Per decenni, in questo angolo francofono di mondo l’immigrato italiano è stato rappresentato sullo schermo e nella pagina scritta secondo certi scontati, sgradevoli cliché. Il profilo del Mario Barone di ieri, e quello dei suoi figli, bambini allora ed oggi persone adulte, emergono dal lungometraggio provvisti invece di grande dignità; e ciò malgrado il ruolo d’opposizione svolto da Mario Barone verso l’insegnamento in francese, un ruolo quindi giudicato negativamente dai sostenitori della lingua francese; tra cui, in quel periodo, spiccava il padre di Félix: Paul Rose. Ma Félix Rose non è un uomo settario, e si attiene ai fatti.
Raymond Lemieux, idealista, patriottico, combattivo, tenacissimo, impone con forza i caratteri della sua vigorosa e quasi eccessiva personalità in questa appassionata e a tratti quasi convulsa narrazione della crisi di Saint-Léonard, fatta da Félix Rose. Ma sul personaggio cala alla fine un velo triste e quasi tragico, perché Lemieux, terminata “la battaglia”, finisce col cadere in un grave stato di depressione, di solitudine e di quasi povertà, causando anche la disgregazione della propria famiglia.
Paradossalmente, una porzione della numerosa parentela di Lemieux era rimasta ostile alla crociata francofona da lui condotta. Ma non è il solo paradosso: Raymond Lemieux era figlio di padre e di madre anglofoni, anche se suo padre era un discendente di franco-canadesi. Raymond stesso, del resto, prima di abbracciare con grandissima passione il francese era, agli inizi, piuttosto un anglofono.

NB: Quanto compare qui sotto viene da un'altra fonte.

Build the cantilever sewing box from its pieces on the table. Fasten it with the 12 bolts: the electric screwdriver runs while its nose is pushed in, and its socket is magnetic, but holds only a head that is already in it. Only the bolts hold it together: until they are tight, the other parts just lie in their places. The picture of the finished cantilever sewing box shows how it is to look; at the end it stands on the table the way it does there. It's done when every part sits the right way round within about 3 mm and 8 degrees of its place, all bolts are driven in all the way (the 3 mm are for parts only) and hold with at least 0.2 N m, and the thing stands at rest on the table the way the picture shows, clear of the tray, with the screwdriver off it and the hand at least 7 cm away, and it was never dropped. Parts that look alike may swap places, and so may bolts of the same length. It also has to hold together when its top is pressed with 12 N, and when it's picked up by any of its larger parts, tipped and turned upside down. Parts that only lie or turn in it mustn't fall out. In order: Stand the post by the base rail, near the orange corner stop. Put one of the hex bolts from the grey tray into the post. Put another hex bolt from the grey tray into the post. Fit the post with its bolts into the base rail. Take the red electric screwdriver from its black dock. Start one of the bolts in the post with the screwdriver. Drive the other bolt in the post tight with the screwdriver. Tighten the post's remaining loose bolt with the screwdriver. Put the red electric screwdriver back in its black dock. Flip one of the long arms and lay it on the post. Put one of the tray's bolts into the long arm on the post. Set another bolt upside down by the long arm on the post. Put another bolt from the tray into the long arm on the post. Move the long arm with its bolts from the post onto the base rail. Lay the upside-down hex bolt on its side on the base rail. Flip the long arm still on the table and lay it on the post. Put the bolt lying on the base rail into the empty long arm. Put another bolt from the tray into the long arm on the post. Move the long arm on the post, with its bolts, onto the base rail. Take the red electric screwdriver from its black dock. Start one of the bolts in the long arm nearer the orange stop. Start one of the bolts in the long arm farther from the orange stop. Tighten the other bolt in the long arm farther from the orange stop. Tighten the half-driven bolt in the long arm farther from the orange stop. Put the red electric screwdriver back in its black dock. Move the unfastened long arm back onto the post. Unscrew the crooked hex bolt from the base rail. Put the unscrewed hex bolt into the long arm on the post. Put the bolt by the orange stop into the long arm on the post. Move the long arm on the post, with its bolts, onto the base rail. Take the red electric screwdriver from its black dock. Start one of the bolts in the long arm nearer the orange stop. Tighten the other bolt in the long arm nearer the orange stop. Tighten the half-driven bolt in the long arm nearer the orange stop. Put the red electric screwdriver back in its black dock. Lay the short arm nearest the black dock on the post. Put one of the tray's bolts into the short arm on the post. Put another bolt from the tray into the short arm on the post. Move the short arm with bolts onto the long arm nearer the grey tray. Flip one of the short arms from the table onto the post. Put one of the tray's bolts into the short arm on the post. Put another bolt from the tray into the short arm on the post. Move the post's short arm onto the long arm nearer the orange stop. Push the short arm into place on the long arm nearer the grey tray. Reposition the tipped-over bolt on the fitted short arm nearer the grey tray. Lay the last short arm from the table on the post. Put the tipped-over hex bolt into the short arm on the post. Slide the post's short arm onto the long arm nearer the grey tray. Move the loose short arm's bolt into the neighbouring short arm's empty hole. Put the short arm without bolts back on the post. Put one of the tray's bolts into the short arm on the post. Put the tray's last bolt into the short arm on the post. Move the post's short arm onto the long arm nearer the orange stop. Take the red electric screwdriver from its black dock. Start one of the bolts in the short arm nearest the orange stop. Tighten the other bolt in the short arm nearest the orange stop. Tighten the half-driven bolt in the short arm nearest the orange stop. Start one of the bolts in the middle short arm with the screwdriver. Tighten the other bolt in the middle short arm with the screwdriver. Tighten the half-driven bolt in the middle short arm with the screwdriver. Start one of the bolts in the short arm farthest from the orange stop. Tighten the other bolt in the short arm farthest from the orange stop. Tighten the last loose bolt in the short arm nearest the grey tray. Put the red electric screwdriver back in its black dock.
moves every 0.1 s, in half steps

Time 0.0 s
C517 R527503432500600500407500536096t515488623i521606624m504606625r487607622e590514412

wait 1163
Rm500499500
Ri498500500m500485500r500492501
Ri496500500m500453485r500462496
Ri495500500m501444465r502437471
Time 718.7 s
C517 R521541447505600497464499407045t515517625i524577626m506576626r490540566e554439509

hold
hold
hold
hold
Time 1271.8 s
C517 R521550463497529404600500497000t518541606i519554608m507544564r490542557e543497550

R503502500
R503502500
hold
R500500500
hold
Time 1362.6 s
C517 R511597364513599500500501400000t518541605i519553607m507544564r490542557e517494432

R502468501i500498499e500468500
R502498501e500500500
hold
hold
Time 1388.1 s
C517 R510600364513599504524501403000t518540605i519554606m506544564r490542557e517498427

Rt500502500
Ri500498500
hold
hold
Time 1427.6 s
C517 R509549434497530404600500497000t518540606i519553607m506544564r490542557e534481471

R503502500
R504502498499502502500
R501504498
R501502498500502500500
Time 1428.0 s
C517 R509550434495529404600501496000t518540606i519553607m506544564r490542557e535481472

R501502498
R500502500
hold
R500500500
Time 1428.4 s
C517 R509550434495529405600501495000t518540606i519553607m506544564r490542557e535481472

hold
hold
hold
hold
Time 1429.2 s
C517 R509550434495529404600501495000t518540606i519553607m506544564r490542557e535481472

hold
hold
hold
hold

Il carattere unitario della famiglia di Mario Barone fuoriesce magnificato anche per il contrasto con l’impietosa sorte toccata a Raymond Lemieux. I meriti familiari di Mario Barone, uomo coraggioso e imprenditore di grandi capacità, sono attestati, oggi, anche dall’esempio dei figli, ai cui ricordi e commenti sugli eventi di quei lontani giorni il regista concede uno spazio generoso. I figli di Mario Barone dimostrano di aver ereditato dal padre laboriosità, dirittura, moderazione, e grande rispetto per la nazione in cui vivono, il Québec, al quale si sono impeccabilmente integrati linguisticamente e culturalmente.
In questo documentario dai tanti meriti vi è però un’omissione: si omette di dire che gli italiani subivano spesso un rifiuto quando, poco dopo il loro arrivo dall’Italia, si presentavano in una scuola del sistema educativo francese richiedendone l’ammissione. La scelta della scuola spesso cadeva su quella che si trovava nelle vicinanze di casa.
Non una sola volta questa elementare verità, suffragata da migliaia di testimonianze, viene presa in considerazione da studiosi, scrittori, politici e registi del Québec che trattano il tema della lingua. Costoro, indistintamente tutti, sorvolano su una realtà storica inoppugnabile: l’accesso dei giovani italiani alle scuole francesi fu in tantissimi casi rifiutato dalle stesse autorità scolastiche, assai poco accoglienti nei confronti di questi immigrati che erano sì cattolici , ma non di ceppo “pure laine”.